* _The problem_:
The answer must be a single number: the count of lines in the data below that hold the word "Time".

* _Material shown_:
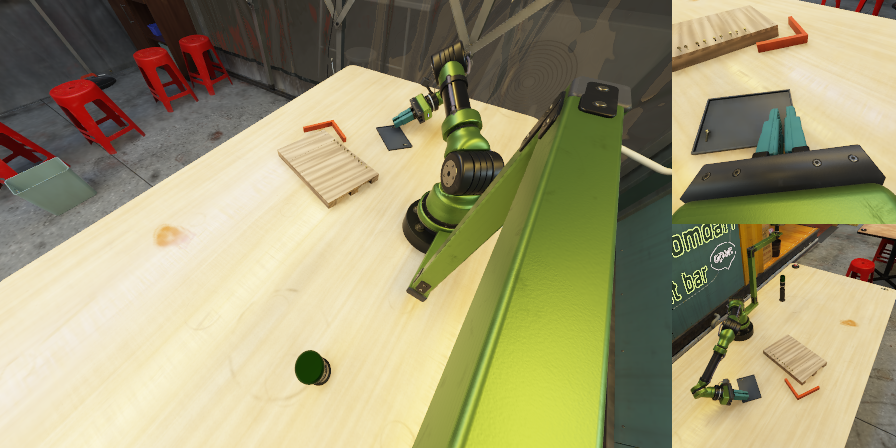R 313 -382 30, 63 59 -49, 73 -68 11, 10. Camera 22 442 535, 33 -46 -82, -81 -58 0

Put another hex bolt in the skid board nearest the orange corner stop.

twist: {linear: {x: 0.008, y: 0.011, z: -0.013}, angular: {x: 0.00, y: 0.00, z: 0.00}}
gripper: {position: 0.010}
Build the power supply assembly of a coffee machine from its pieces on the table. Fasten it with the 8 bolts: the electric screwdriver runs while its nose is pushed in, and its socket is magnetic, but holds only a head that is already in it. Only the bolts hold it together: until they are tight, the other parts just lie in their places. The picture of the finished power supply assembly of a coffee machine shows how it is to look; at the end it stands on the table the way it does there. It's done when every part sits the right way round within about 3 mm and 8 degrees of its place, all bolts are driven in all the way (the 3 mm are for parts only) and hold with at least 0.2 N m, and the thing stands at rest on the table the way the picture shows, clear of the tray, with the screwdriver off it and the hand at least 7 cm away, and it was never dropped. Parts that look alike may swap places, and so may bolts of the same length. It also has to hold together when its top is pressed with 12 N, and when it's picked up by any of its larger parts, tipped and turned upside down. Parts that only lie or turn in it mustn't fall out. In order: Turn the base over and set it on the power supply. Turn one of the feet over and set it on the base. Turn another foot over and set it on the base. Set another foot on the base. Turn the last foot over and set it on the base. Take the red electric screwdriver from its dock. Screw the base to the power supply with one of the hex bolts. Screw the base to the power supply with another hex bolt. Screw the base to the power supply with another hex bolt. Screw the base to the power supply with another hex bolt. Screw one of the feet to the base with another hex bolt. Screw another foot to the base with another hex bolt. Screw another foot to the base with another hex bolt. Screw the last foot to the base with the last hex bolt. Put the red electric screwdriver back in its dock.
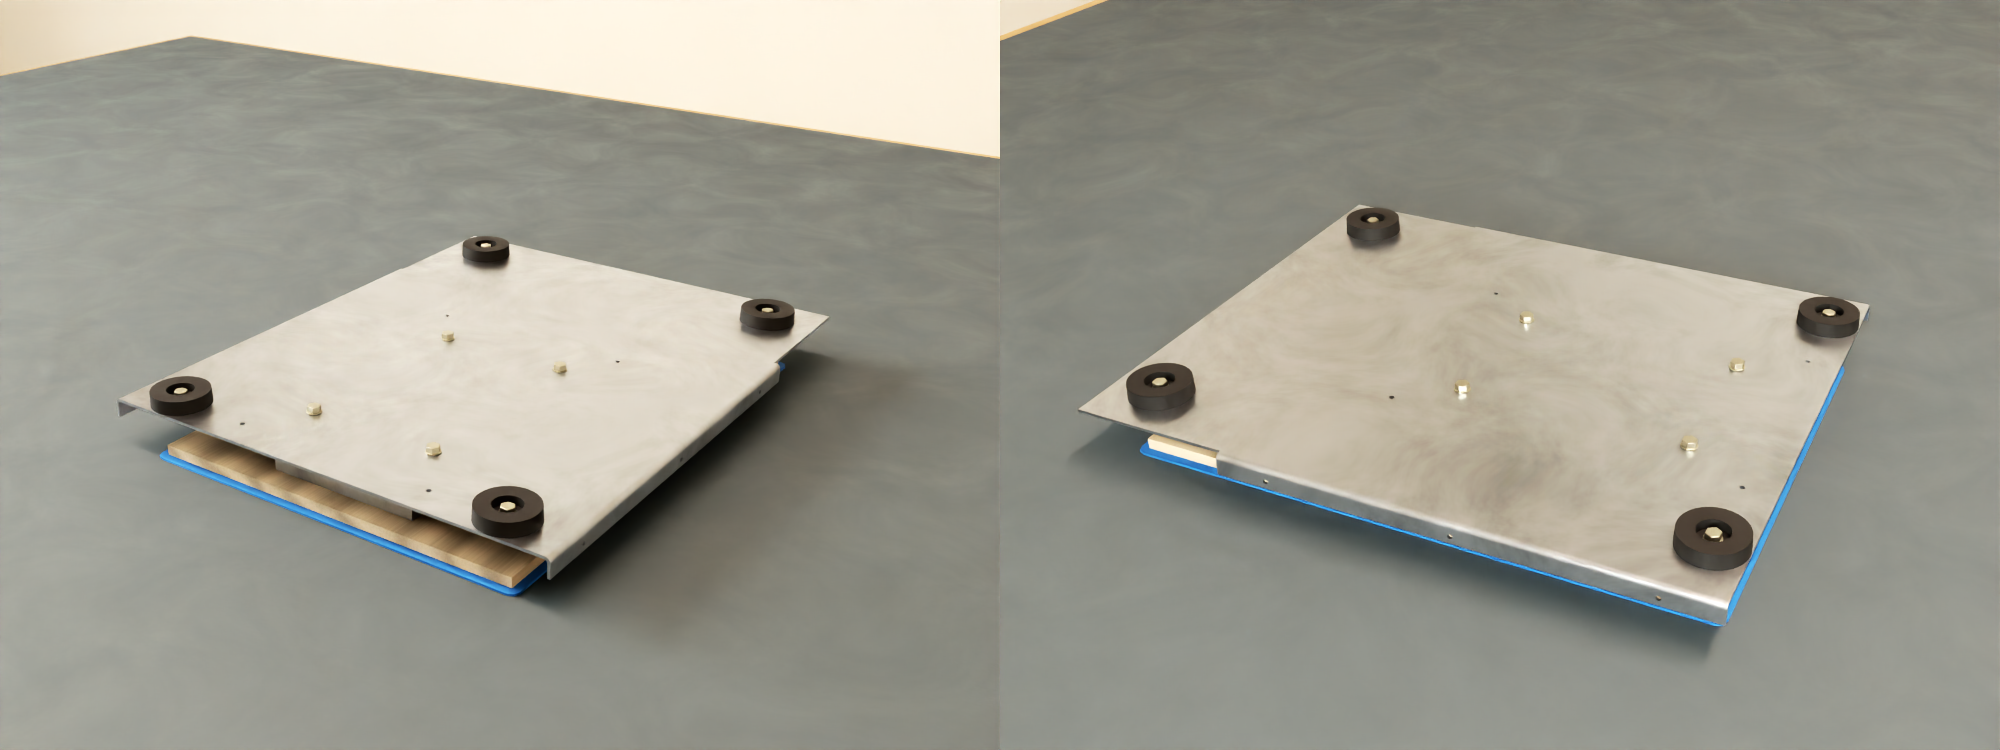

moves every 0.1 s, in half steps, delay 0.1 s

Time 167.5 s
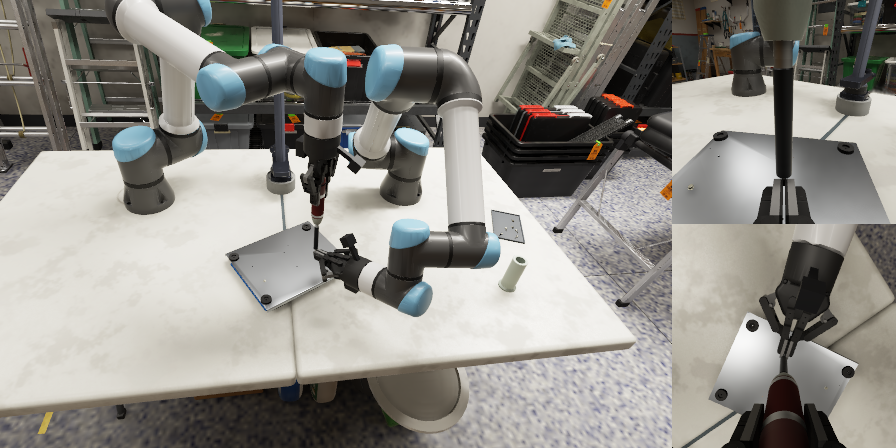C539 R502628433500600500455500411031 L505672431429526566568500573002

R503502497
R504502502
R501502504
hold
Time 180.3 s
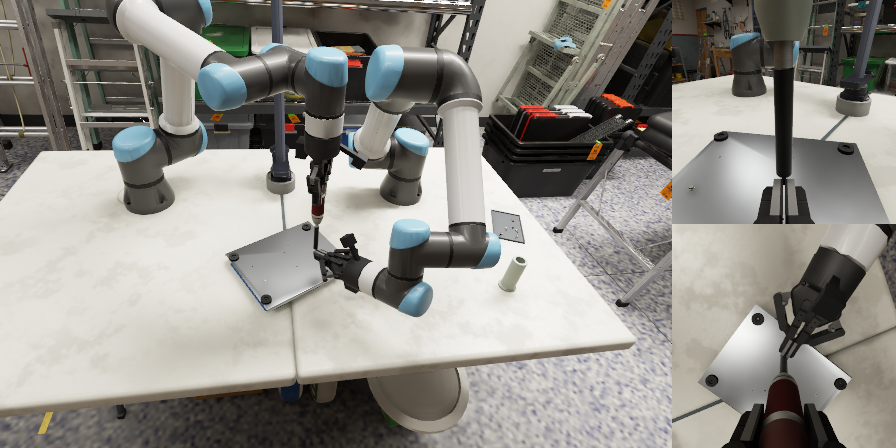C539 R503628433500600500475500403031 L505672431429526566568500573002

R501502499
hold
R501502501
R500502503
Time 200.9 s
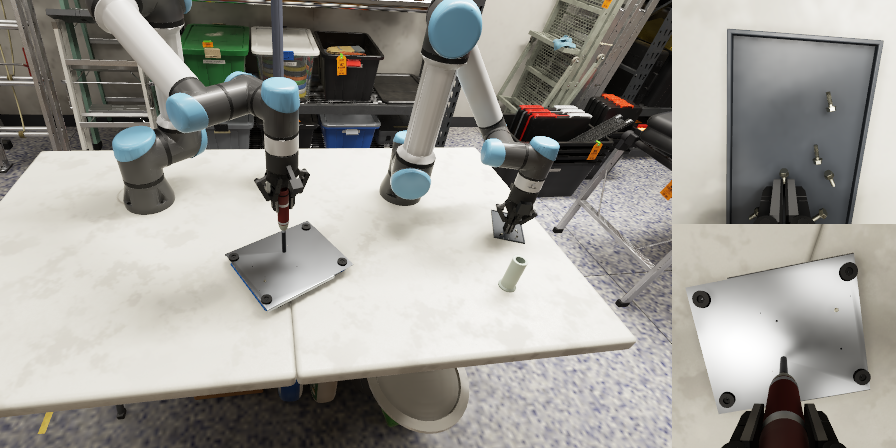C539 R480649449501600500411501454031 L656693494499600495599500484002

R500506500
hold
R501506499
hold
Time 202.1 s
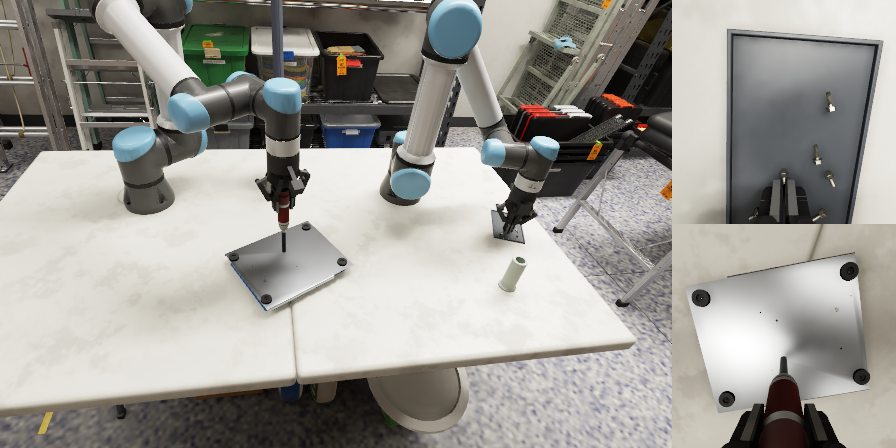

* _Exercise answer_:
4